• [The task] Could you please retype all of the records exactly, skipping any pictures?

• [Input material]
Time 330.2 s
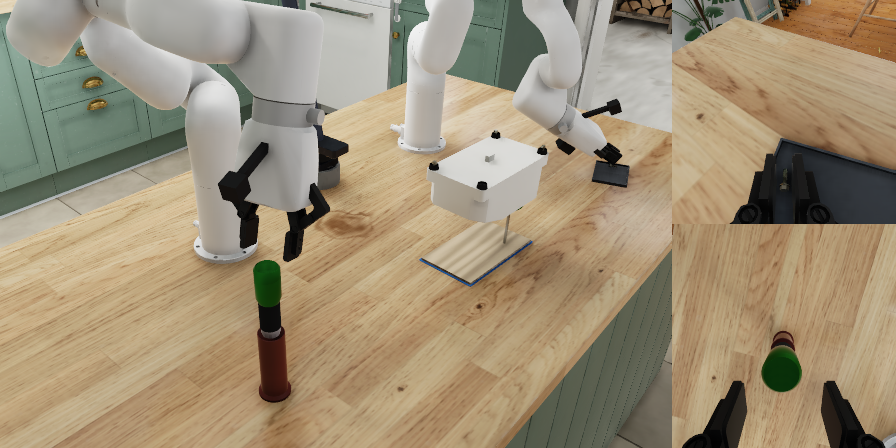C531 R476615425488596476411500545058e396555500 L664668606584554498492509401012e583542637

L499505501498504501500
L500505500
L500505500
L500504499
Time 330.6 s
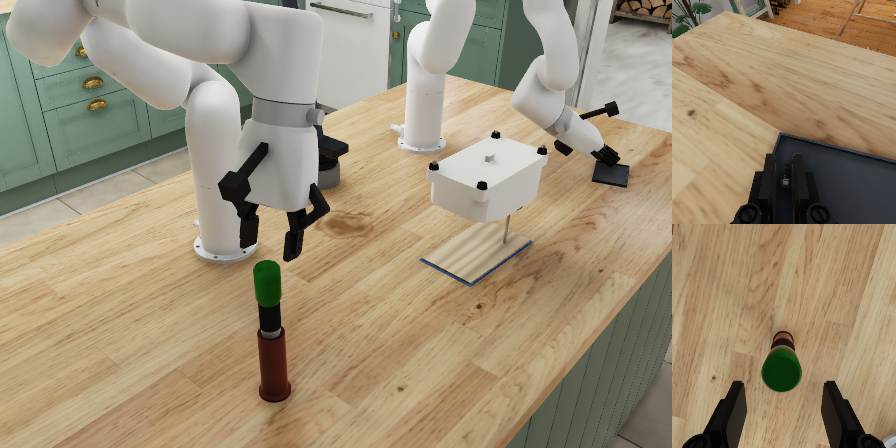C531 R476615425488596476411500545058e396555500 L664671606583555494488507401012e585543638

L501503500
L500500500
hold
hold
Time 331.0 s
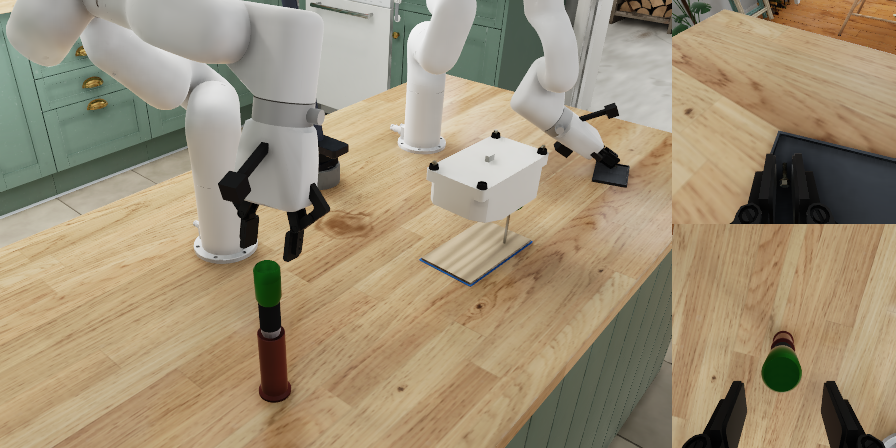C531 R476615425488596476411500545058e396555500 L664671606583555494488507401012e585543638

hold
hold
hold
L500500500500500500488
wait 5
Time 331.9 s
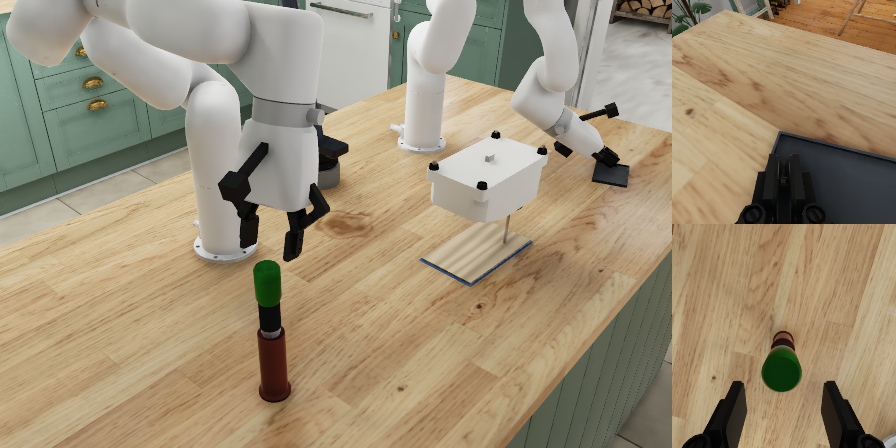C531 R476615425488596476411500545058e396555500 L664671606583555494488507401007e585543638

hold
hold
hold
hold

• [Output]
Time 330.2 s
C531 R476615425488596476411500545058e396555500 L664668606584554498492509401012e583542637

L499505501498504501500
L500505500
L500505500
L500504499
Time 330.6 s
C531 R476615425488596476411500545058e396555500 L664671606583555494488507401012e585543638

L501503500
L500500500
hold
hold
Time 331.0 s
C531 R476615425488596476411500545058e396555500 L664671606583555494488507401012e585543638

hold
hold
hold
L500500500500500500488
wait 5
Time 331.9 s
C531 R476615425488596476411500545058e396555500 L664671606583555494488507401007e585543638

hold
hold
hold
hold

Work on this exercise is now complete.